Optimising Crop Protection with AI-Driven Residue Management - The ResiYou Platform
For fruit and vegetable growers, the challenge is to protect their crops from pests and diseases while complying with government and retailer residue limits (secondary standards). ResiYou, an AI-driven cloud-based platform, was developed to address this challenge, offering advanced residue management and predictive capabilities to help growers strike a balance between crop protection and residue compliance.
Growers face a “growers dilemma”: determining the optimal amount of spraying to combat pests and diseases effectively without exceeding legal and offtakers residue limits. This involves making critical decisions on when and how much to spray to meet EU regulations, retailer’s requirements and their own crop protection needs.
The project required predicting residue profiles over time from incomplete series of samples, presenting a significant challenge due to the lack of complete data. A low signal-to-noise ratio in the data received from commercial growers made it difficult to discern meaningful patterns and required sophisticated analytical techniques. Furthermore, the complexity of chemical-environmental interactions affecting residue levels added another layer of difficulty in making accurate predictions. Making predictions with a degree of uncertainty was essential, given the variability inherent in the agricultural environment and the highly unbalanced data across various dimensions.
For this initiative, a rich database of field trials with residue measurements dating back to the 1970s was utilised, providing a historical context for the analysis. This was complemented by new data collected and processed from commercial growers and included official residue reports from regulatory authorities. Information on the chemical properties of pesticides and environmental factors, along with historical weather data, was also integrated to factor in the environmental impact on residue levels.

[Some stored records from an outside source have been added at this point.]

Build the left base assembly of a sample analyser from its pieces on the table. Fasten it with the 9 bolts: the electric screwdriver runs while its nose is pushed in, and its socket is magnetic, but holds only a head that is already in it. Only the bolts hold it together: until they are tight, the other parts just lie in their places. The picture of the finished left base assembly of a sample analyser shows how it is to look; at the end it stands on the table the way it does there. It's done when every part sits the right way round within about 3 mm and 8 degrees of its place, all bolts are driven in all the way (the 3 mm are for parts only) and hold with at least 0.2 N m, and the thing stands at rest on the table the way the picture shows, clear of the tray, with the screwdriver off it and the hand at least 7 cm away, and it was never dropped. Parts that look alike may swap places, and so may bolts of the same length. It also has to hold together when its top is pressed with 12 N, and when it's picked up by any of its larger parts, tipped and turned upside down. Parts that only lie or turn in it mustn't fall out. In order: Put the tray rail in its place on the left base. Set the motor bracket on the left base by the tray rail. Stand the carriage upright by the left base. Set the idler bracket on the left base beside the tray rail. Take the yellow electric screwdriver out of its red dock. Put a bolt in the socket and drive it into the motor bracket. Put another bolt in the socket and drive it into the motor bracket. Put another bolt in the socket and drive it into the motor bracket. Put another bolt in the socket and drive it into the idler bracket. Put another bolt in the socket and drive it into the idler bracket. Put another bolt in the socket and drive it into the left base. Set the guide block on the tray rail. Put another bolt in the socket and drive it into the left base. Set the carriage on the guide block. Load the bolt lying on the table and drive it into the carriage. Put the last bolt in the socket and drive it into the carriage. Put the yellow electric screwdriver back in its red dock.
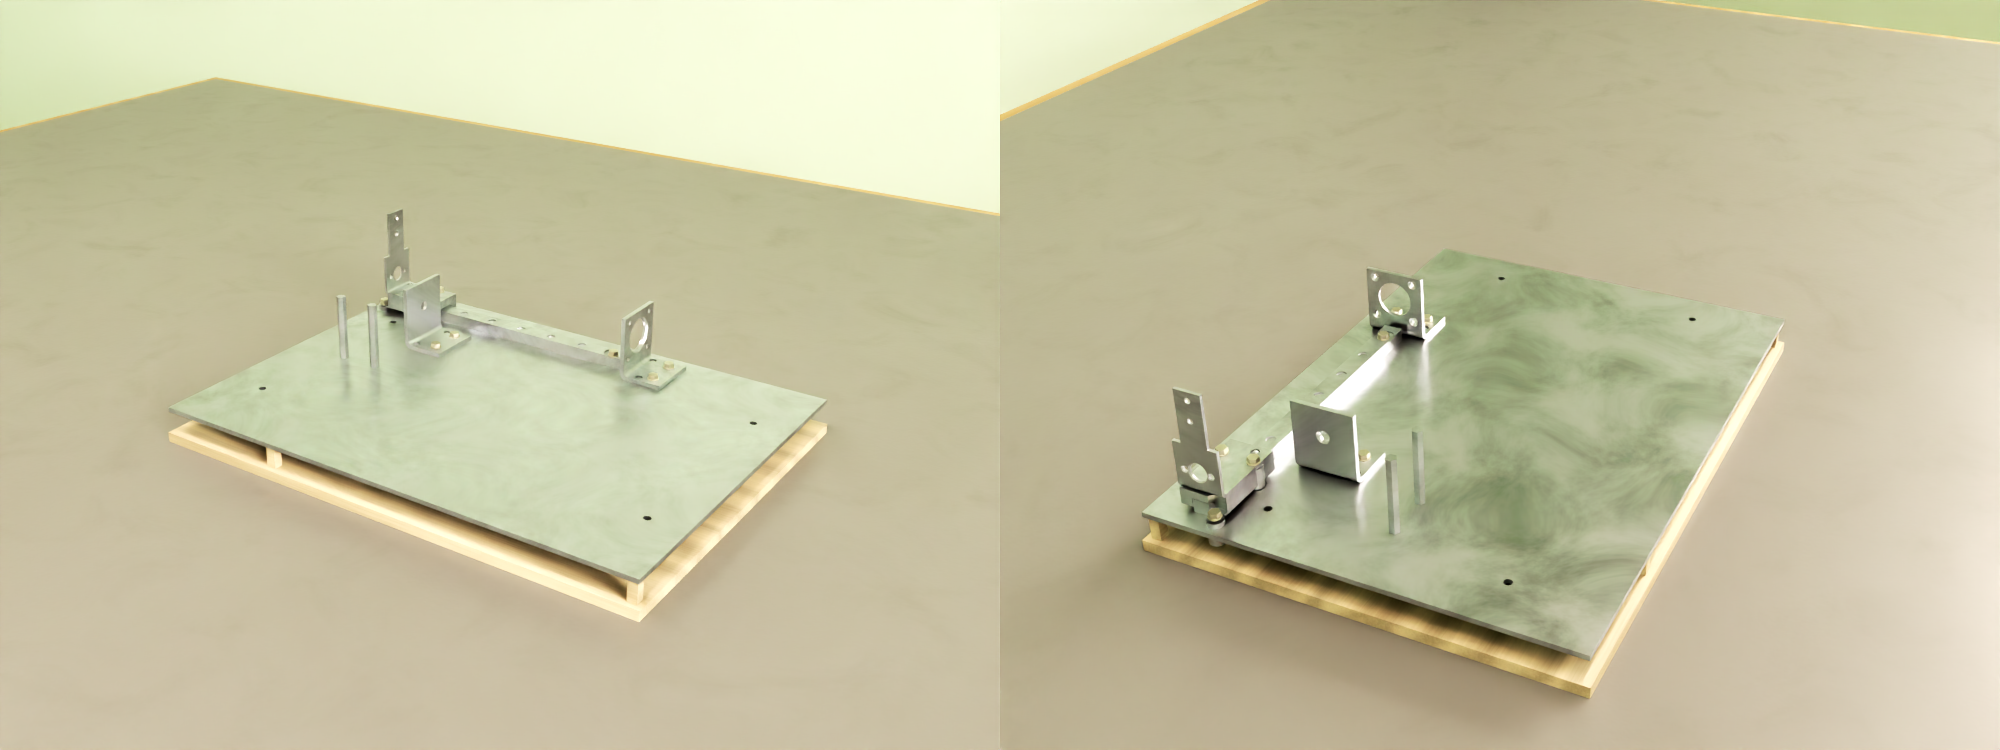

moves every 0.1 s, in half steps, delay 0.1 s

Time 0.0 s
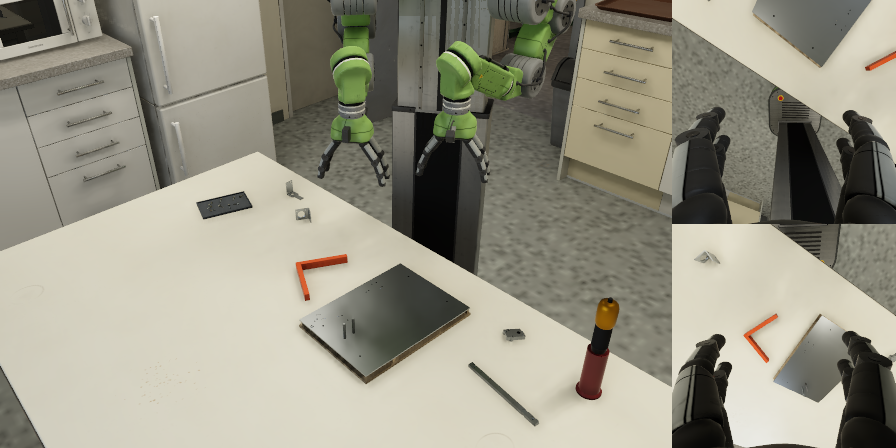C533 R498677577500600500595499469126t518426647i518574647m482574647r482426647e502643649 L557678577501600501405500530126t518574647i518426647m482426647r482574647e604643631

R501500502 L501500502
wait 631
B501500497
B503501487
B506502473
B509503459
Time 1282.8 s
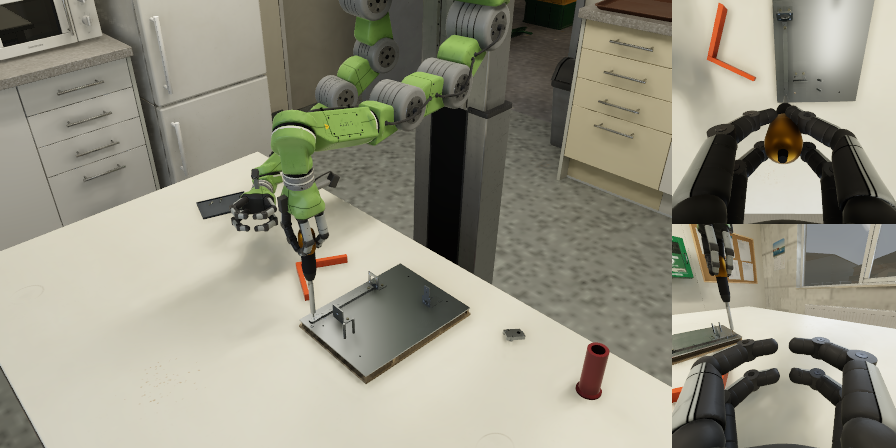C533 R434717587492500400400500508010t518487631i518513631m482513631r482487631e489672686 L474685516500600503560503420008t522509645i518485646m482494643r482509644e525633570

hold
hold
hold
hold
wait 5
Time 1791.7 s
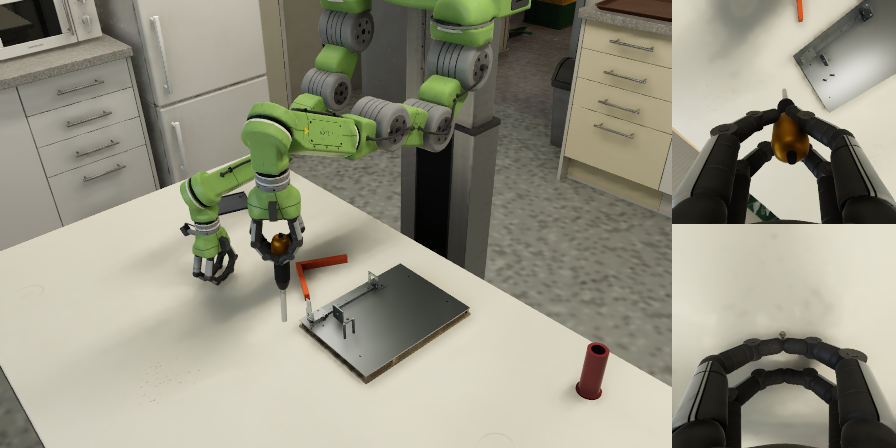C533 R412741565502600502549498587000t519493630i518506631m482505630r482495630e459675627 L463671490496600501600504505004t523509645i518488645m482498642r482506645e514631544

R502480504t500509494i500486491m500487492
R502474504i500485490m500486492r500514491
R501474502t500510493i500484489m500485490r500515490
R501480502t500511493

The project harnessed the AWS cloud infrastructure to provide the necessary scalable computing resources, ensuring that the data-intensive tasks could be managed effectively. Gradient boosted tree algorithms were employed for their proficiency in regression and classification tasks, enabling accurate predictions of residue levels. MLOps practices were integrated to streamline the machine learning lifecycle from data preparation to model deployment, ensuring that the models remained accurate and relevant over time. Additionally, CI/CD pipelines were implemented, facilitating continuous integration and deployment, which enhanced the development process and ensured robust, up-to-date application updates.
The ResiYou platform provides a user-friendly interface where growers can input their data and receive precise residue profiles for the applied ingredients at harvest. The tool allows for: Planning optimal spraying schedules. Real-time residue level predictions. Compliance checks against EU regulations and retailer standards. Decision support for contractual commitments with retailers.